Don't mean to be cruel but if this isn't a stealth boast then I think you are being a tad neurotic, to put it mildly. The degree of financial planning you have put in place for your son already guarantees he will be more comfortably off than the vast majority of the population, never mind the half a million quid you're talking about. I also think its a little insensitive, when thousands of people in the public sector are losing their income, to be hand-wringing in public about what you must know are very enviable circumstances. Apologies if you are depressed, but I think you need to wake up a bit and join the real world.

WidowWadman · 01/05/2011 16:47

It's not only the people in the public sector, y'know, jeckadeck

CareyFakes · 01/05/2011 16:59

Oh how the other half live.

I think this issue runs an awful lot deeper than monetary queries. My DD will have not even a pot to piss in if I die, but I have at least appointed my sister, who loves her nearly as much (not quite, I hold that card) and would provide for her emotionally, which is far more important for me than having money. DD will see her self right with respect of bettering her future.

We all have issues and fears when it comes to leaving our children, or vice versa, but sometimes it becomes a little obessive and unhealthy

MsToni · 01/05/2011 17:09

jeckadeck - if you read the thread through, you may have seen that I pointed out that I don't have that kind of money. My words were "....bulk money, say 500k....", It was an example, a scenario. I don't even have enough saved up for him.

I apologise if thats the impression you got. And to any other person who feels the same way.

As it is, I have gotten very good advice and helpful PMs so I have more clarity about what I need to do.

OP posts:
activate · 01/05/2011 17:11

you pay £250 a month for 500K life insurance?? bollocks - I pay £20 for 180K

SardineQueen · 01/05/2011 17:23

activate she may have her premiums loaded for some reason. So it needn't necessarily be bollocks. Although it seems strange that a a reputable insurance company would accept someone paying a higher premium than they were actually asking for, just because they wanted to...

I do think that she doens't have the faintest idea what she is doing with her money though and needs to talk to an IFA ASAP.

JingleMum · 01/05/2011 17:24

dear me, i too am a worrier and i often worry about dying as i don't feel anyone but me is good enough to look after my DD on a permanant full time basis and i am trying to look in to getting something in writing to ensure that my mum could share custody with DD should i pass away (not sure if it's possible but hoping so)

anyway... you are obsessing and to be honest if you can afford to put £850 a month away from your son you have no reason to obsess, with that amount of money he will be very well looked after. i can understand your worry about dying and leaving him, i too feel that way and it's horrible, but when it comes to money YABU.

try and chill a bit, not to worry as much (easier said than done i know) and enjoy the here and know with your precious son. the memories of his childhood will be so much more important than the money.

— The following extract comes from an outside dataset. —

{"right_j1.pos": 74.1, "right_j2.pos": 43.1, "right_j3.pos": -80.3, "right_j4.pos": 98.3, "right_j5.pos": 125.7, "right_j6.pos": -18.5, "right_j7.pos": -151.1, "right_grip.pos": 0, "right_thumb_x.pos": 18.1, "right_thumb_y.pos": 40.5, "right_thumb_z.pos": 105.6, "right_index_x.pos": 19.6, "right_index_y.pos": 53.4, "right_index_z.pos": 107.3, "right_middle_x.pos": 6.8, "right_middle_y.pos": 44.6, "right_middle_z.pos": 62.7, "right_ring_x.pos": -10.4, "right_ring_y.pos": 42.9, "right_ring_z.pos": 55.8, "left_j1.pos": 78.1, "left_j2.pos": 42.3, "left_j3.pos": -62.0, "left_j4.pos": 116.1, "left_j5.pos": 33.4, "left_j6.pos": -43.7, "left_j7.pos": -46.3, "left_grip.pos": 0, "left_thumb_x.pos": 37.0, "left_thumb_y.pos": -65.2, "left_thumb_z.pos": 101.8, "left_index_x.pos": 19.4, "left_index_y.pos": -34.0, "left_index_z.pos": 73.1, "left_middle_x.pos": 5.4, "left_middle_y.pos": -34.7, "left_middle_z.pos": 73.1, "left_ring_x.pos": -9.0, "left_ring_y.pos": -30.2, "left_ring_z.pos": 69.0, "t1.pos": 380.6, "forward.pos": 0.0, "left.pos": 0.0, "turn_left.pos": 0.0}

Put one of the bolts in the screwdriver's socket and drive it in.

Bonsoir · 01/05/2011 18:38

OP - no, our children won't have to pay any tax on the money in their accounts - all tax is accounted for. We have an excellent tax lawyer and I suggest you consult one, rather than MN, if you would like to put money aside for your DCs' future.

Hardandsleazy · 01/05/2011 19:21

Agree with bonsoir get some help( I am tax professional and tbh it's not the sort of thing you would want anything other than generic advice in over the net).